In some embodiments, as shown in fig. 2, the airflow channel 12 surrounds the outside of the cooling liquid channel 13, so as to ensure that the airflow channel 12 and the cooling liquid channel 13 have a large heat exchange area, and ensure that the cooling liquid in the cooling liquid channel 13 cools the cooling gas in the airflow channel 12, which is beneficial to improving the temperature control effect of the cooling device 10.

For example, referring to fig. 2, the cooling jacket 1 includes an inner cylinder and an outer cylinder, the outer cylinder is disposed coaxially with the inner cylinder, the outer cylinder is sleeved outside the inner cylinder, the inner cylinder defines a cooling liquid channel 13, and an inner wall of the outer cylinder and an outer wall of the inner cylinder define an air flow channel 12, so that the overall structure of the cooling device 10 is more compact, and the overall structure of the cooling device 10 is more reasonable. Of course, the outer cylinder and the inner cylinder of the cooling jacket 1 can also be arranged eccentrically, so that the outer cylinder and the inner cylinder are relatively flexibly arranged.

In some embodiments, the cooling liquid channel 13 extends helically in the axial direction of the cooling jacket 1, whereby the helically extending cooling liquid channel 13 and the helically extending air flow channel 12 can have the same extension path, so that the air flow channel 12 is arranged around the entire cooling liquid channel 13.

Further, as shown in fig. 3, the gas outlet 14 has a gas outlet end, a non-zero included angle is formed between the central axis of the gas outlet end and the radial direction of the cooling jacket 1, that is, α ≠ 0 °, so that the gas outlet direction of the gas outlet 14 is opposite to the rotation direction of the crystal 200 in the circumferential direction of the cooling jacket 1, so that the cooling gas and the outer peripheral wall of the crystal 200 are arranged in a substantially "counter-flow" manner, which is beneficial to improving the heat exchange efficiency between the cooling gas and the crystal 200, ensuring the cooling effect of the cooling gas on the crystal 200, and avoiding the enrichment of a certain part of the cooling gas on the crystal 200, improving the cooling effect, and further improving the temperature control effect of the cooling device 10.

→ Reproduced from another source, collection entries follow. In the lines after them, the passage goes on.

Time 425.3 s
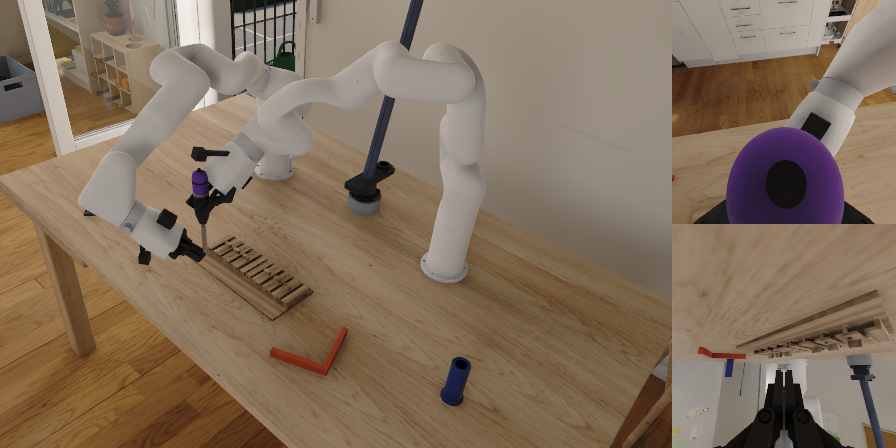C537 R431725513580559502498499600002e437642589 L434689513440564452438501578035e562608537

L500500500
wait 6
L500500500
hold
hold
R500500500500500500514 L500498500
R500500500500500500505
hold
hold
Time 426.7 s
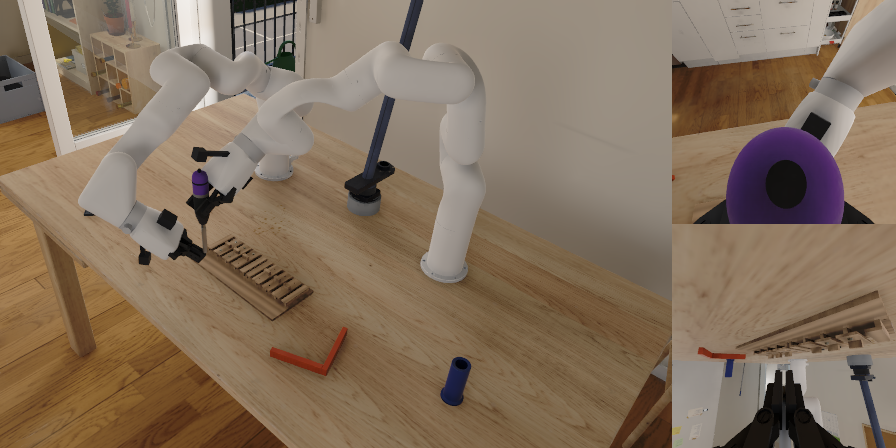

Alternatively, in the example of FIG. 3, α can satisfy 30 ≦ α ≦ 70.

In some embodiments, referring to fig. 1, since the crystal 200 is grown from the solid-liquid interface 30 below and is gradually cooled during the upward pulling, the temperature of the crystal 200 is lower as the distance from the solid-liquid interface 30 is longer in the up-down direction, and thus the temperatures of the plurality of predetermined regions are gradually reduced from the bottom to the top.

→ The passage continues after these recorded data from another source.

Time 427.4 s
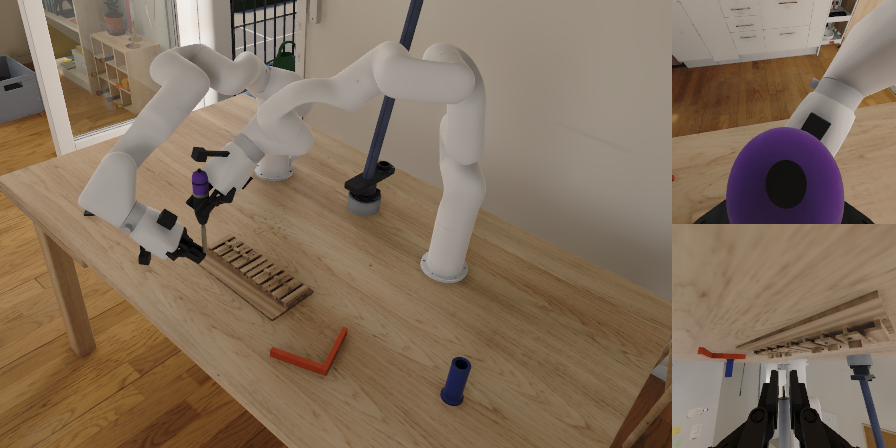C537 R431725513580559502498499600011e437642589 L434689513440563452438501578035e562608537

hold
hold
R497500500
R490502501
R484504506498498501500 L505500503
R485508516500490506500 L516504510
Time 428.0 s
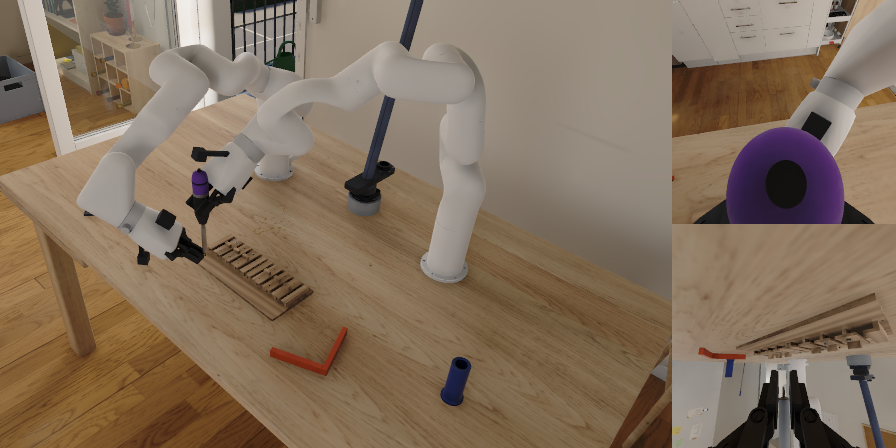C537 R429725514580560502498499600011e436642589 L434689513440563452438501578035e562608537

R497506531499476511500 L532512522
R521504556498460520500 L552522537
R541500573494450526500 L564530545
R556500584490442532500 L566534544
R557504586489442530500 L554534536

The number of the air outlets 14 of the cooling sections 11 is gradually increased from bottom to top, and for any two cooling sections 11, the number of the air outlets 14 of the lower cooling section 11 is less than that of the air outlets 14 of the upper cooling section 11, and under the same air outlet condition, the cooling effect of the upper cooling section 11 is better than that of the lower cooling section 11, which is beneficial to accelerating the cooling speed of the generated crystal 200 part, and further reducing the overall cooling time of the crystal 200.

Or the gas outlet flow of the cooling sections 11 is gradually increased from bottom to top, so that for any two cooling sections 11, the gas outlet flow of the lower cooling section 11 is smaller than that of the upper cooling section 11, and under the same gas outlet condition, the cooling effect of the upper cooling section 11 is better than that of the lower cooling section 11, which is beneficial to accelerating the cooling speed of the generated crystal 200 part, and further reducing the overall cooling time of the crystal 200.

It can be understood that the outlet flow of the cooling section 11 can be regulated and controlled by reasonably setting the number, the opening area, the outlet flow rate, and the like of the outlets 14 of the cooling section 11.

Or, the number of the air outlets 14 of the plurality of cooling sections 11 gradually increases from bottom to top, and the air outlet flow of the plurality of cooling sections 11 gradually increases from bottom to top, which is also beneficial to accelerating the cooling speed of the generated crystal 200 part, thereby reducing the overall cooling time of the crystal 200.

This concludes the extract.